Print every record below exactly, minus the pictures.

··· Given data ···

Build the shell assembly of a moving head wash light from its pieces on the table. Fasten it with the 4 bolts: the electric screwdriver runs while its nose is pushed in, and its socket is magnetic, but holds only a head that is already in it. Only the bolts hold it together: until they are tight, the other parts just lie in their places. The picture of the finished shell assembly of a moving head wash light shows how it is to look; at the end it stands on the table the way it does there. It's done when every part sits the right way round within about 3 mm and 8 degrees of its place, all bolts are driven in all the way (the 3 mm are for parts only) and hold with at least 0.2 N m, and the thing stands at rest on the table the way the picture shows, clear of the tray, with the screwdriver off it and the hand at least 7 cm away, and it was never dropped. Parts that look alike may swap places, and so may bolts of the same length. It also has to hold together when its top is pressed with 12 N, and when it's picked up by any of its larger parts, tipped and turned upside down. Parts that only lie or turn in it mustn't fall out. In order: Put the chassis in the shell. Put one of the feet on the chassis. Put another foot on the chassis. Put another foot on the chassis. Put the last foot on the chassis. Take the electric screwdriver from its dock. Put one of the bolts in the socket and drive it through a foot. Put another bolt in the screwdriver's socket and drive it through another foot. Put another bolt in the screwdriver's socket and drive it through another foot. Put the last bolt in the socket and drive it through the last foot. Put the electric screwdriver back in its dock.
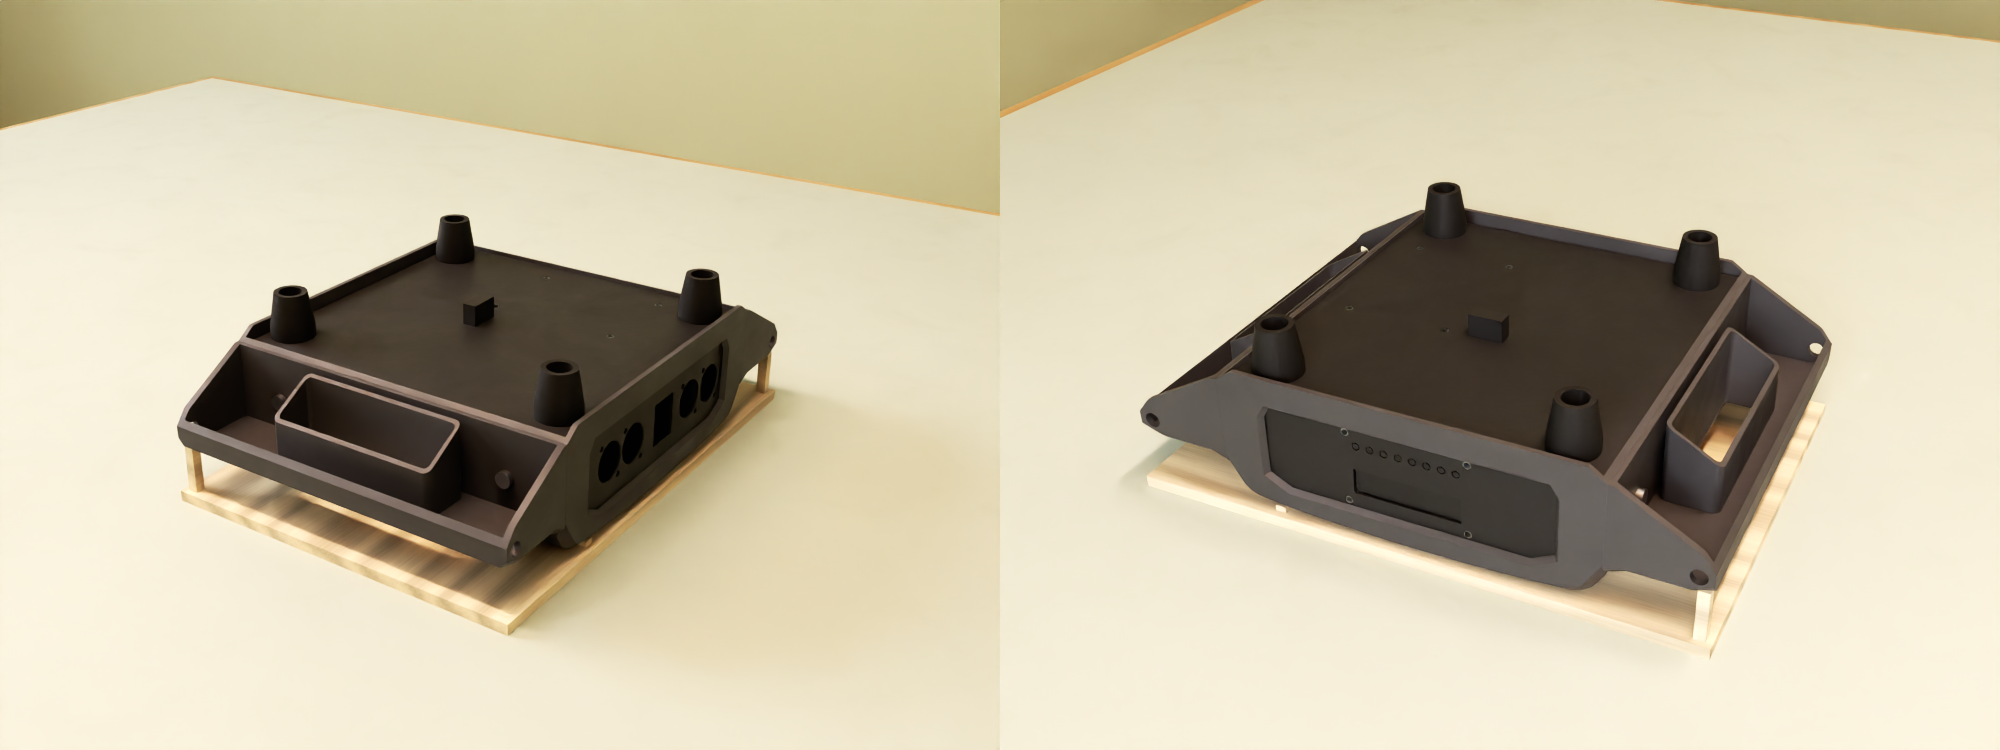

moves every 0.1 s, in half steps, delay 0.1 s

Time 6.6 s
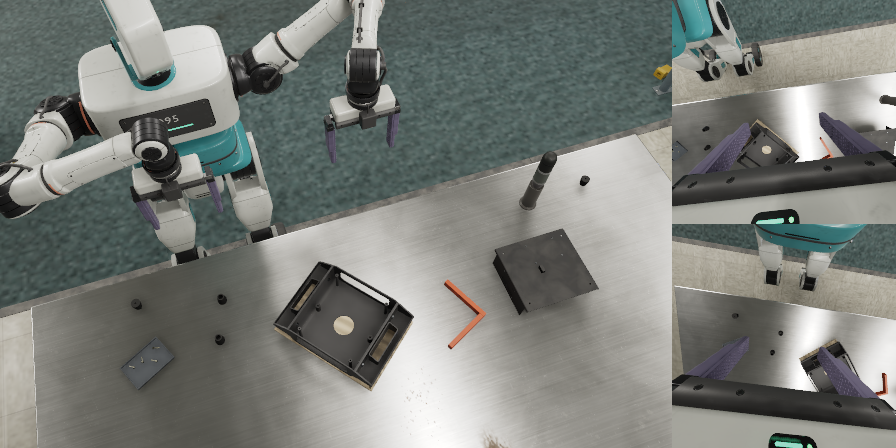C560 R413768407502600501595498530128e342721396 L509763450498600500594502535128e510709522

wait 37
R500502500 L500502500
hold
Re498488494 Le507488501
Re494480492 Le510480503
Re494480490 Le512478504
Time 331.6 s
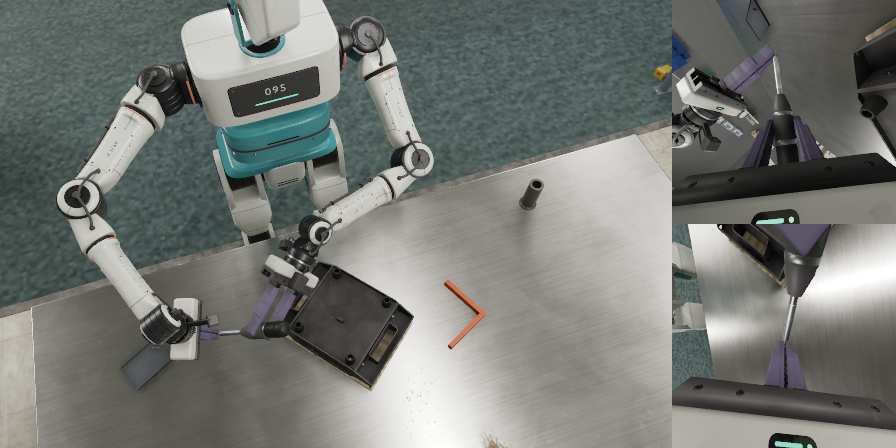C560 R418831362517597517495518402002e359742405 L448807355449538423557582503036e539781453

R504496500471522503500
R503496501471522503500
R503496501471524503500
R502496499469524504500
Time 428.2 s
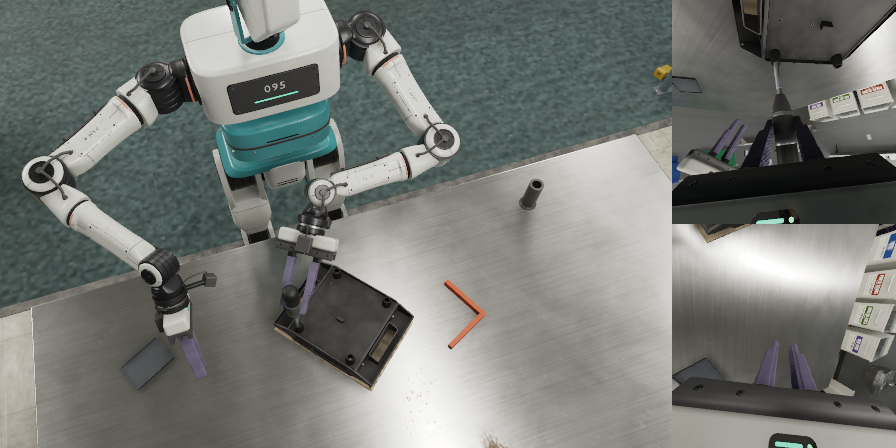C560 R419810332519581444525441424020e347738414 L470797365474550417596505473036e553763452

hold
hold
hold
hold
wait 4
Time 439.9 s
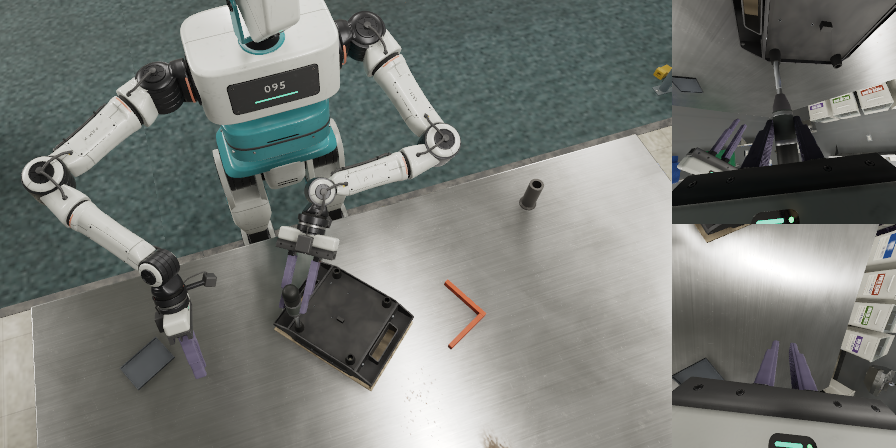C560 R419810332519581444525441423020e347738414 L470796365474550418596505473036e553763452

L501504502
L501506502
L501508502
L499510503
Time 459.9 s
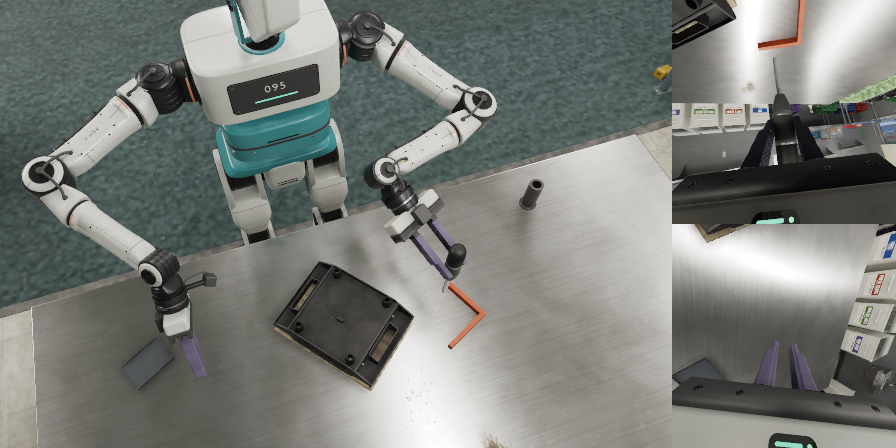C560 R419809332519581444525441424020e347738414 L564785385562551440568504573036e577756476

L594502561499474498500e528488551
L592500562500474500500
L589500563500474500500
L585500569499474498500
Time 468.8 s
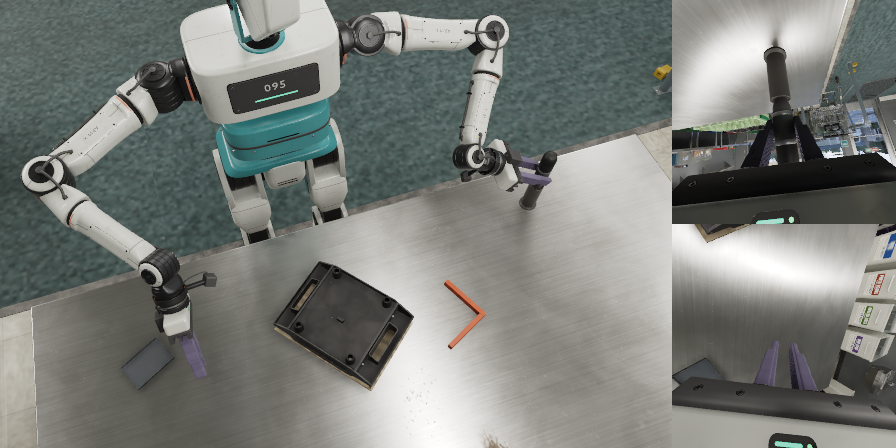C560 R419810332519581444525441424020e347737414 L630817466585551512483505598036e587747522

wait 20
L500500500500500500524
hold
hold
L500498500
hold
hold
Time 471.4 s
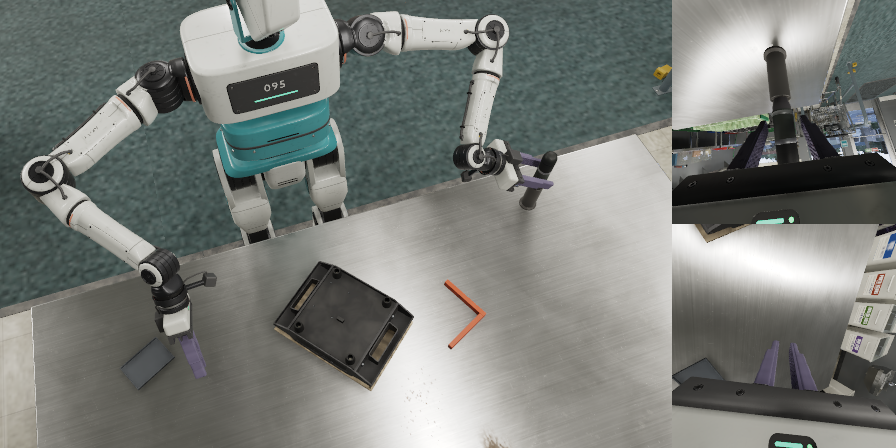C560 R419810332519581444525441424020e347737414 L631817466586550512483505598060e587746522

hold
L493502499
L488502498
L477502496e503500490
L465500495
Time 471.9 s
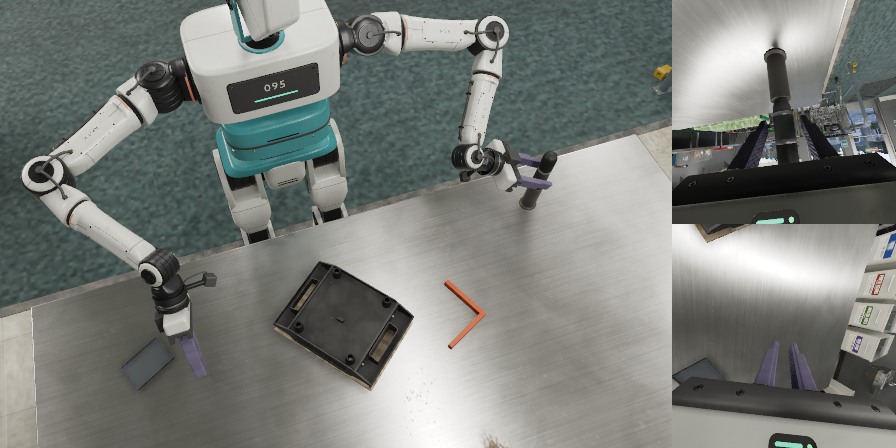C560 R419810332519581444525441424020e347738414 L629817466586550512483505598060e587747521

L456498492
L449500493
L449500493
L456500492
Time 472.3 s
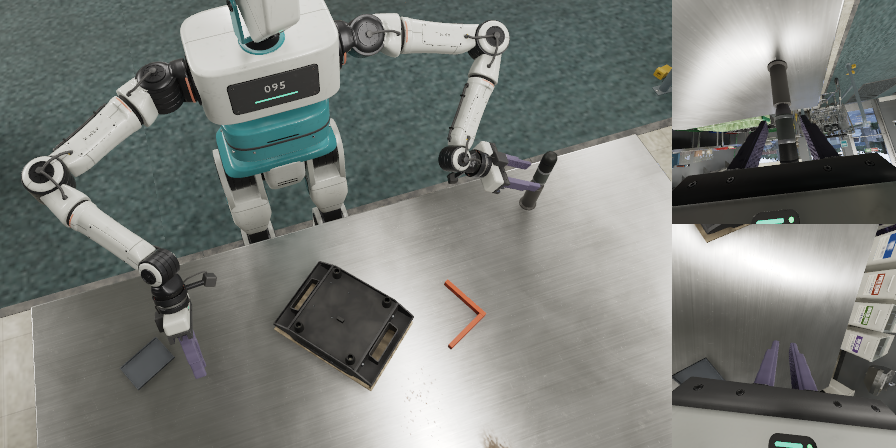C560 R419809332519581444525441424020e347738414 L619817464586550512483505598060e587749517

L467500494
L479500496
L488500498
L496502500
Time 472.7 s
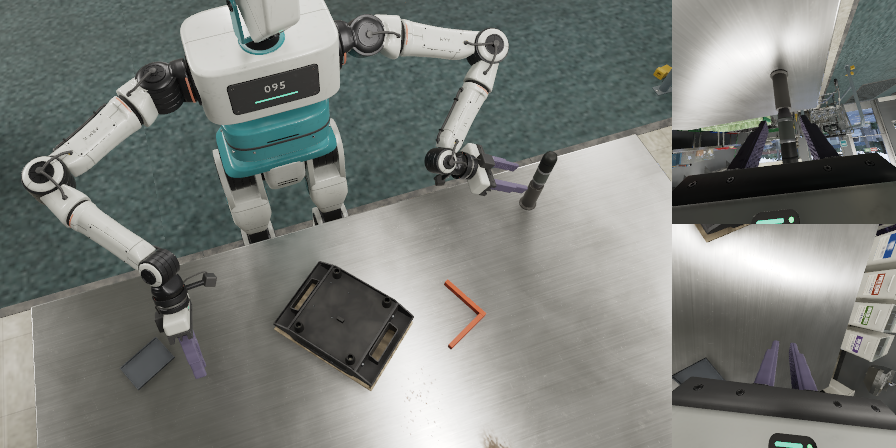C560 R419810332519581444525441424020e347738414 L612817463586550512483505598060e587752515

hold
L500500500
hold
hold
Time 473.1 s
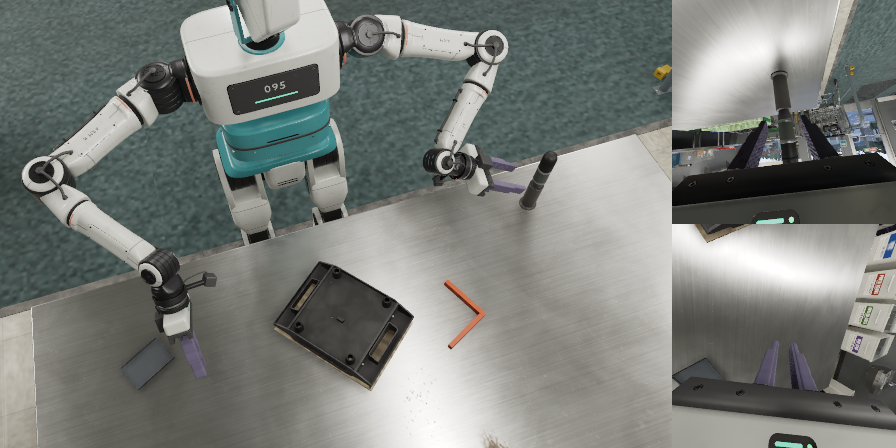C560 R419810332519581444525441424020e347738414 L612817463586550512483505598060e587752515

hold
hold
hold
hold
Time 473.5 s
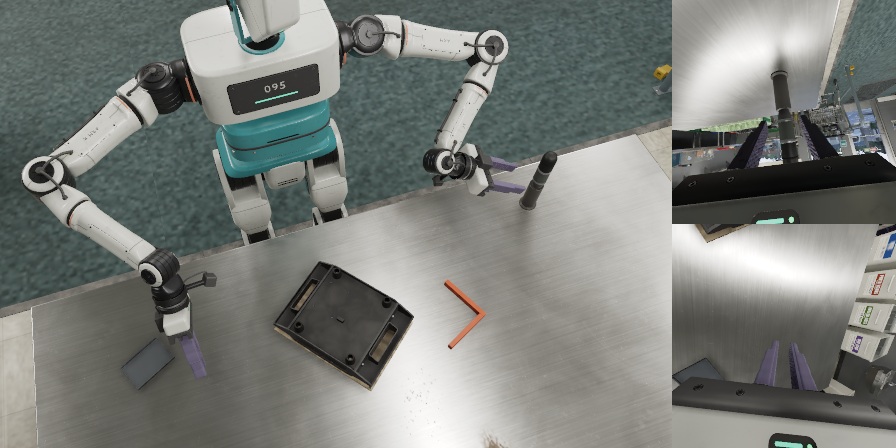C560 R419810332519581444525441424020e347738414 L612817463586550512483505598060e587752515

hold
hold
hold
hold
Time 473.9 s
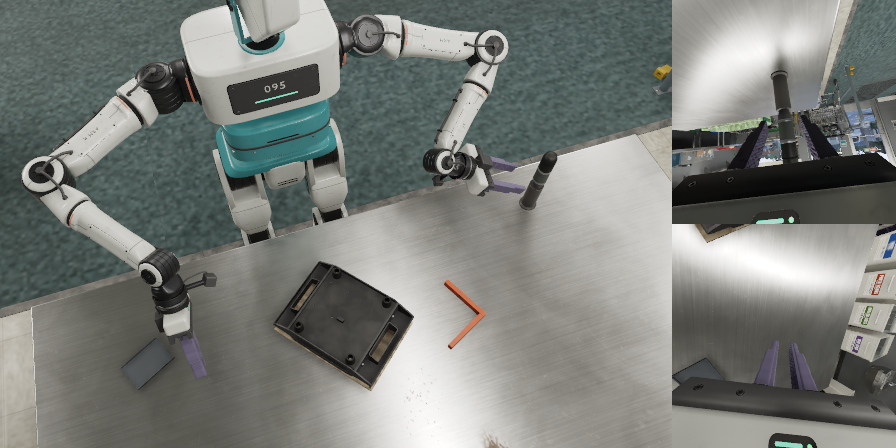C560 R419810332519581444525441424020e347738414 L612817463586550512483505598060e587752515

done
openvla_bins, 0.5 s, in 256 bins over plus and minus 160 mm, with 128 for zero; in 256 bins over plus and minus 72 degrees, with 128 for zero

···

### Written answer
Build the shell assembly of a moving head wash light from its pieces on the table. Fasten it with the 4 bolts: the electric screwdriver runs while its nose is pushed in, and its socket is magnetic, but holds only a head that is already in it. Only the bolts hold it together: until they are tight, the other parts just lie in their places. The picture of the finished shell assembly of a moving head wash light shows how it is to look; at the end it stands on the table the way it does there. It's done when every part sits the right way round within about 3 mm and 8 degrees of its place, all bolts are driven in all the way (the 3 mm are for parts only) and hold with at least 0.2 N m, and the thing stands at rest on the table the way the picture shows, clear of the tray, with the screwdriver off it and the hand at least 7 cm away, and it was never dropped. Parts that look alike may swap places, and so may bolts of the same length. It also has to hold together when its top is pressed with 12 N, and when it's picked up by any of its larger parts, tipped and turned upside down. Parts that only lie or turn in it mustn't fall out. In order: Put the chassis in the shell. Put one of the feet on the chassis. Put another foot on the chassis. Put another foot on the chassis. Put the last foot on the chassis. Take the electric screwdriver from its dock. Put one of the bolts in the socket and drive it through a foot. Put another bolt in the screwdriver's socket and drive it through another foot. Put another bolt in the screwdriver's socket and drive it through another foot. Put the last bolt in the socket and drive it through the last foot. Put the electric screwdriver back in its dock.

moves every 0.1 s, in half steps, delay 0.1 s

Time 6.6 s
C560 R413768407502600501595498530128e342721396 L509763450498600500594502535128e510709522

wait 37
R500502500 L500502500
hold
Re498488494 Le507488501
Re494480492 Le510480503
Re494480490 Le512478504
Time 331.6 s
C560 R418831362517597517495518402002e359742405 L448807355449538423557582503036e539781453

R504496500471522503500
R503496501471522503500
R503496501471524503500
R502496499469524504500
Time 428.2 s
C560 R419810332519581444525441424020e347738414 L470797365474550417596505473036e553763452

hold
hold
hold
hold
wait 4
Time 439.9 s
C560 R419810332519581444525441423020e347738414 L470796365474550418596505473036e553763452

L501504502
L501506502
L501508502
L499510503
Time 459.9 s
C560 R419809332519581444525441424020e347738414 L564785385562551440568504573036e577756476

L594502561499474498500e528488551
L592500562500474500500
L589500563500474500500
L585500569499474498500
Time 468.8 s
C560 R419810332519581444525441424020e347737414 L630817466585551512483505598036e587747522

wait 20
L500500500500500500524
hold
hold
L500498500
hold
hold
Time 471.4 s
C560 R419810332519581444525441424020e347737414 L631817466586550512483505598060e587746522

hold
L493502499
L488502498
L477502496e503500490
L465500495
Time 471.9 s
C560 R419810332519581444525441424020e347738414 L629817466586550512483505598060e587747521

L456498492
L449500493
L449500493
L456500492
Time 472.3 s
C560 R419809332519581444525441424020e347738414 L619817464586550512483505598060e587749517

L467500494
L479500496
L488500498
L496502500
Time 472.7 s
C560 R419810332519581444525441424020e347738414 L612817463586550512483505598060e587752515

hold
L500500500
hold
hold
Time 473.1 s
C560 R419810332519581444525441424020e347738414 L612817463586550512483505598060e587752515

hold
hold
hold
hold
Time 473.5 s
C560 R419810332519581444525441424020e347738414 L612817463586550512483505598060e587752515

hold
hold
hold
hold
Time 473.9 s
C560 R419810332519581444525441424020e347738414 L612817463586550512483505598060e587752515

done
openvla_bins, 0.5 s, in 256 bins over plus and minus 160 mm, with 128 for zero; in 256 bins over plus and minus 72 degrees, with 128 for zero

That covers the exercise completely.